Eine kritische Remote Code Execution-Schwachstelle wurde in unveröffentlichten Seiten des Traffic Management User Interface („TMUI“) des BIG-IP Anwendungsauslieferungscontrollers entdeckt. Zwar hat F5 sowohl Patches für die Schwachstelle als auch Empfehlungen zur Prävention veröffentlicht. Der Hersteller hat jedoch eingeräumt, dass Experten einen Weg gefunden haben, eine der Präventivmaßnahmen zu umgehen.

Großflächige DDOS-Attacken sind durch „NSNSAttack“ möglich. Diese Schwachstelle wirkt sich auf das DNS-Protokoll aus und zwingt DNS-Resolver dazu, mehr DNS-Anfragen an autorisierende Server nach Wahl des Angreifers zu generieren.
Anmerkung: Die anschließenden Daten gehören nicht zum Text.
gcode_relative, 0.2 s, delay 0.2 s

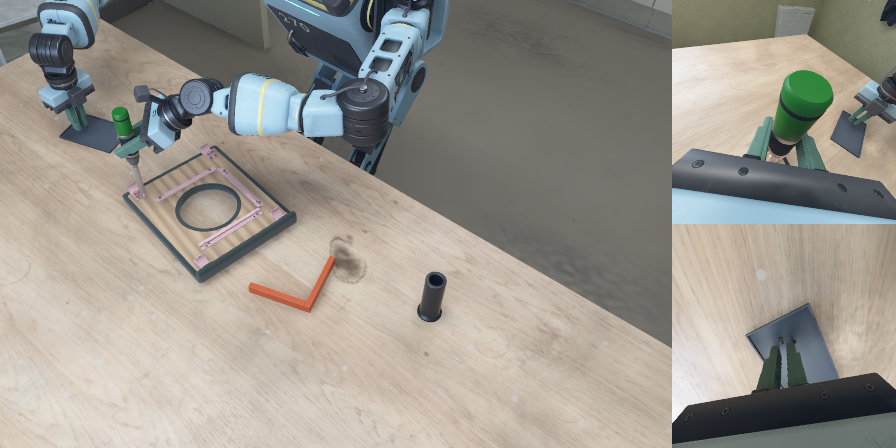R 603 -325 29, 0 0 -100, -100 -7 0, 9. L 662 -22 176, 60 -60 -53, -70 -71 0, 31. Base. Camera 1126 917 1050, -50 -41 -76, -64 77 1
Die mögliche Folge: Der Zusammenbruch von Onlinediensten im Botnet-Ausmaß. Weitere prominente Beobachtungen waren etwa eine kritische Schwachstelle im VMware Cloud Director, welche die Übernahme von Unternehmensservern ermöglicht, oder eine Schwachstelle im Windows Group Policy Feature („Ripple20“) , die es Angreifern erlaubt, Administratorenrechte zu erlangen. Besonders erwähnenswert auch eine Zero-Day-Schwachstelle, die hunderte Millionen von IoT-Geräten betrifft und es erfolgreichen Angreifern ermöglicht über Jahre hinweg schädlichen Code in eingebetteten Geräten zu verstecken und auf diesem Weg die Netzwerkgrenzen von Organisationen zu übertreten.
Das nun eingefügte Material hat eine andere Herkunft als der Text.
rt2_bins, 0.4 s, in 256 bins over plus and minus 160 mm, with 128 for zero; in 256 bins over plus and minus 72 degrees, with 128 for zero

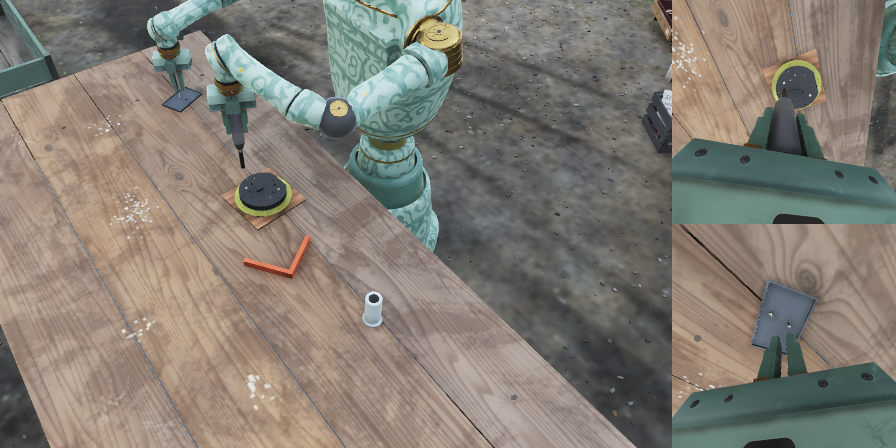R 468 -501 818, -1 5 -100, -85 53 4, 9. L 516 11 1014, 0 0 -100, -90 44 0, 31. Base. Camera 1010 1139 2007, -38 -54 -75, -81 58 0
Allgemeine Bedrohungen & Trends

Rückblickend auf die letzten drei Monate gibt es die gute Nachricht, dass viele der entdeckten Cyberangriffe durch Hygienemaßnahmen wie rechtzeitiges Patching hätten verhindert werden können. Die schlechte Nachricht ist allerdings, dass es in diesem Zeitraum bei vielen Organisationen – etwa durch Maßnahmen wie Kurzarbeit – geringere innerbetriebliche Kapazitäten gab, um diese Aufgabe zu bewältigen.

Angesichts der anhaltenden Covid-19-Pandemie ist davon auszugehen, dass weiterhin ein erheblicher Prozentsatz der Belegschaft von Unternehmen im Home Office arbeiten wird. Mittel wie Kurzarbeitsmodelle werden weiterhin eingesetzt werden, um die Krise mit dem Stammpersonal gut zu bewältigen, wenngleich mit entsprechend weniger Arbeitskraft für den betreffenden Zeitraum. Für die IT-Sicherheit ist daher zu erwarten, dass sich der Trend von Angriffen auf ungepatchte Schwachstellen fortsetzen wird, in manchen Fällen wohl auch sehr konkret auf Telearbeitsplätze abgezielt, etwa via Citrix- und Pulse Secure VPN Schwachstellen.